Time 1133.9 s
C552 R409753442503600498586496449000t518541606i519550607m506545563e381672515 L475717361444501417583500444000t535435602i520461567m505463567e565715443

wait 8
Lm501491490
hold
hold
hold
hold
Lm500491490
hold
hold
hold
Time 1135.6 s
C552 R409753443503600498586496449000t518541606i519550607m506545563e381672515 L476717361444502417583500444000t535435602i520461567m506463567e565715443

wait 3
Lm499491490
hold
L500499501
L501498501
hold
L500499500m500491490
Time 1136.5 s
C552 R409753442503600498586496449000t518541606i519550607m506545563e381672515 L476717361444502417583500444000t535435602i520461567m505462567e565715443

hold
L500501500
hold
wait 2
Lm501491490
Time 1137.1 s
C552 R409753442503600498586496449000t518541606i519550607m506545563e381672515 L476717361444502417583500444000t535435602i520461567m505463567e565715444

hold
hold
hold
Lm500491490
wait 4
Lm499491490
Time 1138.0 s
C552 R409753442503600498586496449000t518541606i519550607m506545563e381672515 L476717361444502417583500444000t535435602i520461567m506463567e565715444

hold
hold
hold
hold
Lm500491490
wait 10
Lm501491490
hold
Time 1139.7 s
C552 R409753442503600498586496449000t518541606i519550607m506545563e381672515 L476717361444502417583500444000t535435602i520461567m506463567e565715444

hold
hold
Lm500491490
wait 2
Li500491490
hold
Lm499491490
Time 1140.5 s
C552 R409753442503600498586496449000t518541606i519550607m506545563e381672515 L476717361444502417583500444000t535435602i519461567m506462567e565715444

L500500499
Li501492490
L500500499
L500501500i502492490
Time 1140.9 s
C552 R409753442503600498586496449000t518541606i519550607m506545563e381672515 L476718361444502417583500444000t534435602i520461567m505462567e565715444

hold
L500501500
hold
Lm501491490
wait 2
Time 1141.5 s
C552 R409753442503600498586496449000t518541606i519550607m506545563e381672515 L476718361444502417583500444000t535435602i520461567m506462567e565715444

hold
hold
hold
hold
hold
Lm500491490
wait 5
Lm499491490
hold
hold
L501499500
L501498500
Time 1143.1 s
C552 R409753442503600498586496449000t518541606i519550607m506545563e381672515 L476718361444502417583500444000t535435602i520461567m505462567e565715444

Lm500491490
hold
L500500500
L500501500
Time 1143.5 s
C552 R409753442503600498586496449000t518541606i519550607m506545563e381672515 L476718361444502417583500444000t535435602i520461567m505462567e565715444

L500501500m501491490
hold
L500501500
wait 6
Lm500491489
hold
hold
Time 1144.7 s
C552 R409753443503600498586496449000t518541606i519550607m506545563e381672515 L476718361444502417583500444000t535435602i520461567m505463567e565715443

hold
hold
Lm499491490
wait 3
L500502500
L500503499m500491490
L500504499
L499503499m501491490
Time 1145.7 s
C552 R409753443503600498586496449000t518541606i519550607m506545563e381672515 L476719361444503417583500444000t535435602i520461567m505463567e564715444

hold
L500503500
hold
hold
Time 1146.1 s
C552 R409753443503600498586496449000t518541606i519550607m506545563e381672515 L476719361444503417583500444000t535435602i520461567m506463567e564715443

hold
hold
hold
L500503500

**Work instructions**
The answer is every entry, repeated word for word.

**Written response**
Time 1133.9 s
C552 R409753442503600498586496449000t518541606i519550607m506545563e381672515 L475717361444501417583500444000t535435602i520461567m505463567e565715443

wait 8
Lm501491490
hold
hold
hold
hold
Lm500491490
hold
hold
hold
Time 1135.6 s
C552 R409753443503600498586496449000t518541606i519550607m506545563e381672515 L476717361444502417583500444000t535435602i520461567m506463567e565715443

wait 3
Lm499491490
hold
L500499501
L501498501
hold
L500499500m500491490
Time 1136.5 s
C552 R409753442503600498586496449000t518541606i519550607m506545563e381672515 L476717361444502417583500444000t535435602i520461567m505462567e565715443

hold
L500501500
hold
wait 2
Lm501491490
Time 1137.1 s
C552 R409753442503600498586496449000t518541606i519550607m506545563e381672515 L476717361444502417583500444000t535435602i520461567m505463567e565715444

hold
hold
hold
Lm500491490
wait 4
Lm499491490
Time 1138.0 s
C552 R409753442503600498586496449000t518541606i519550607m506545563e381672515 L476717361444502417583500444000t535435602i520461567m506463567e565715444

hold
hold
hold
hold
Lm500491490
wait 10
Lm501491490
hold
Time 1139.7 s
C552 R409753442503600498586496449000t518541606i519550607m506545563e381672515 L476717361444502417583500444000t535435602i520461567m506463567e565715444

hold
hold
Lm500491490
wait 2
Li500491490
hold
Lm499491490
Time 1140.5 s
C552 R409753442503600498586496449000t518541606i519550607m506545563e381672515 L476717361444502417583500444000t535435602i519461567m506462567e565715444

L500500499
Li501492490
L500500499
L500501500i502492490
Time 1140.9 s
C552 R409753442503600498586496449000t518541606i519550607m506545563e381672515 L476718361444502417583500444000t534435602i520461567m505462567e565715444

hold
L500501500
hold
Lm501491490
wait 2
Time 1141.5 s
C552 R409753442503600498586496449000t518541606i519550607m506545563e381672515 L476718361444502417583500444000t535435602i520461567m506462567e565715444

hold
hold
hold
hold
hold
Lm500491490
wait 5
Lm499491490
hold
hold
L501499500
L501498500
Time 1143.1 s
C552 R409753442503600498586496449000t518541606i519550607m506545563e381672515 L476718361444502417583500444000t535435602i520461567m505462567e565715444

Lm500491490
hold
L500500500
L500501500
Time 1143.5 s
C552 R409753442503600498586496449000t518541606i519550607m506545563e381672515 L476718361444502417583500444000t535435602i520461567m505462567e565715444

L500501500m501491490
hold
L500501500
wait 6
Lm500491489
hold
hold
Time 1144.7 s
C552 R409753443503600498586496449000t518541606i519550607m506545563e381672515 L476718361444502417583500444000t535435602i520461567m505463567e565715443

hold
hold
Lm499491490
wait 3
L500502500
L500503499m500491490
L500504499
L499503499m501491490
Time 1145.7 s
C552 R409753443503600498586496449000t518541606i519550607m506545563e381672515 L476719361444503417583500444000t535435602i520461567m505463567e564715444

hold
L500503500
hold
hold
Time 1146.1 s
C552 R409753443503600498586496449000t518541606i519550607m506545563e381672515 L476719361444503417583500444000t535435602i520461567m506463567e564715443

hold
hold
hold
L500503500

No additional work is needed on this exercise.